I left with a smirk on my face knowing that all of it
was just a game. I no longer wanted Q as I could tell that
he sure in hell didn’t want me either.
None of that mattered right now as I drove home from
Ahmad’s worried that Q would know exactly where I was
and what I had done. I wondered what Tee would do in
this same situation and then I smiled, today, I was going to
try to fill Tee’s shoes.
I flew up the back stairs like I had wings; my clothes
hit the floor before my feet had a chance to gain steady
ground.
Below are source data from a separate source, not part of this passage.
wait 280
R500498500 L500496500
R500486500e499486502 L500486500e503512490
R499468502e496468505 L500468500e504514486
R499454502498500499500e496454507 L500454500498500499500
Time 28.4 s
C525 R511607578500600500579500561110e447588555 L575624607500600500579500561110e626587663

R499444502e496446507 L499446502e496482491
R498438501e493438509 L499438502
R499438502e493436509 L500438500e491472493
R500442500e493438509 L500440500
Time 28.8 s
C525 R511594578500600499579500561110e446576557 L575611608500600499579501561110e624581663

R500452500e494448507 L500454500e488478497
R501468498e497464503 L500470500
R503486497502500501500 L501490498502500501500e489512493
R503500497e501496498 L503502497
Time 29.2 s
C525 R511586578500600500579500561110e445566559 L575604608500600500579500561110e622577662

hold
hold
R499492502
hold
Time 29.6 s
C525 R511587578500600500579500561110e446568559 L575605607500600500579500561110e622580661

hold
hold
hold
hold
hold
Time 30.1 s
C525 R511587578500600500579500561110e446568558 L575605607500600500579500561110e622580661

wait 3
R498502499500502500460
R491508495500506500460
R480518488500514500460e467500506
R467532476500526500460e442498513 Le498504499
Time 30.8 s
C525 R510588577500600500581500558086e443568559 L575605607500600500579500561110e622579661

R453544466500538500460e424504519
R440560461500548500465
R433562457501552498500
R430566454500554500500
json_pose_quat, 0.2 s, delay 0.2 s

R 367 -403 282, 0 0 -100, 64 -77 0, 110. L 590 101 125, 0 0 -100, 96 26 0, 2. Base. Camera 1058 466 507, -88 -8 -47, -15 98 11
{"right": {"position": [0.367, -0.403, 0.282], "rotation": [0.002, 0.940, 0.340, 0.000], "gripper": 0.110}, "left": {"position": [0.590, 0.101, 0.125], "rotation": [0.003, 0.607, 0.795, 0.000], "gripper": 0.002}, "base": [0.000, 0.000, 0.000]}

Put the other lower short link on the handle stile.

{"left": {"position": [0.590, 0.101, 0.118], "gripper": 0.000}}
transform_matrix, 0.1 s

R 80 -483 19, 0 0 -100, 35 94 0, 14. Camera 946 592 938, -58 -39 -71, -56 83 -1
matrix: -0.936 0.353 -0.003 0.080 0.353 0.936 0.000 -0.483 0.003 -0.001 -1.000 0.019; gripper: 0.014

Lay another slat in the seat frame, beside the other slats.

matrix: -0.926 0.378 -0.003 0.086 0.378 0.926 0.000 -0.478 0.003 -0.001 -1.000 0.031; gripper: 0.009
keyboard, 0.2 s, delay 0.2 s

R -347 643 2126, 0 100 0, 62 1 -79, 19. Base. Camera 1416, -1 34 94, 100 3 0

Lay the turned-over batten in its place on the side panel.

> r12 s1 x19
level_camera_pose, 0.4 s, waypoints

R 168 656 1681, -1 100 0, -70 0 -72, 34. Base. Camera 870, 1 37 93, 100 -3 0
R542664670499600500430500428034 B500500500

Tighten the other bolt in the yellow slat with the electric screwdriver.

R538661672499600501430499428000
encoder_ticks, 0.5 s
I jumped in the bed with Q and for the second time
that day my head was in a man’s lap. I looked up at Q’s
startled expression, but as I continued to place my warm
tongue along everything that was his, I watched him relax
and give in to the pleasure.
I tried to force Q to sex me the way that Ahmad just
had. I wanted the aggression the passion, but Q just
reverted back to our same ordinary sex. I closed my eyes
and envisioned the love I had just made with Ahmad, the
way his soft lips touched my body, the hardness of his
chest, the memories set me on fire and caused my body to
explode.
I opened my eyes and looked at Q’s boastful
expression. ‘Humph,’ I thought, ‘if only you knew, that
orgasm didn’t have anything to do with you.’ I held my
tongue and my peace and went to shower with the
revelation that my sex life was about to look up.